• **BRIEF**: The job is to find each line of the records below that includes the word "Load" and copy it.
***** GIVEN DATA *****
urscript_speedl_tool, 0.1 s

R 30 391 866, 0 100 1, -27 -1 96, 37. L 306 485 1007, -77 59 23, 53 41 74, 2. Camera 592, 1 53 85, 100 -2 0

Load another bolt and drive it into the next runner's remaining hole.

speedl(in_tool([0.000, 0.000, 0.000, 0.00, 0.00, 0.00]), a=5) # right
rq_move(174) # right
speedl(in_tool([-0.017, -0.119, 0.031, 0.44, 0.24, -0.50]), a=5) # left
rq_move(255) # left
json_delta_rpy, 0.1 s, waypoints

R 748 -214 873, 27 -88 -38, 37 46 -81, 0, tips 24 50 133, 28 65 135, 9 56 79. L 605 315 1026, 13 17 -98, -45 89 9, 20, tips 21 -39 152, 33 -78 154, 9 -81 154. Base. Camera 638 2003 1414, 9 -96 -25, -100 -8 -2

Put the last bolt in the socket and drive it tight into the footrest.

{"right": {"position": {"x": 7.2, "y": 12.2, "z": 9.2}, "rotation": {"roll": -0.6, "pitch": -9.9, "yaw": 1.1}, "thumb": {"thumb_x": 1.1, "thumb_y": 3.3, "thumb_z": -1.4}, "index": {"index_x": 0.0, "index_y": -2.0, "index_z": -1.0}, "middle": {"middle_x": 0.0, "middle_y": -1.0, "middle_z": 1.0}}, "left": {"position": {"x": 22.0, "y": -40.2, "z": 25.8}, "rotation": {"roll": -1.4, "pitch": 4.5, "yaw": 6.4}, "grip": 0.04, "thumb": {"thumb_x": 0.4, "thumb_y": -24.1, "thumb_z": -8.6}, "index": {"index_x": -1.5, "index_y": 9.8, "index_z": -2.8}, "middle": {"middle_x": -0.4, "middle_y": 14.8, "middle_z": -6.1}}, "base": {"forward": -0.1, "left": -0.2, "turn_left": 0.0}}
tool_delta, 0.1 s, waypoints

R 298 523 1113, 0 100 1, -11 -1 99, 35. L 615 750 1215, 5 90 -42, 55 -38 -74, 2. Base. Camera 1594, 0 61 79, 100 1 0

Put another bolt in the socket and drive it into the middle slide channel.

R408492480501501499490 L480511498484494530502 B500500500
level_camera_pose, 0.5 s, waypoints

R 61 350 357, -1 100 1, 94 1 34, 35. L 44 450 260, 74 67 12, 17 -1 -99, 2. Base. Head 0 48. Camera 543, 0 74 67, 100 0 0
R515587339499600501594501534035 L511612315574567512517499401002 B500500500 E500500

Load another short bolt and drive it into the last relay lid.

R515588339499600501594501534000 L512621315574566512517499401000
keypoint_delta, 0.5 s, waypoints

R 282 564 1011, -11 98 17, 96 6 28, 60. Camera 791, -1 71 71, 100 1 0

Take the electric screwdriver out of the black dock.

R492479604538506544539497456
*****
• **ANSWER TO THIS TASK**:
Load another bolt and drive it into the next runner's remaining hole.
Load another short bolt and drive it into the last relay lid.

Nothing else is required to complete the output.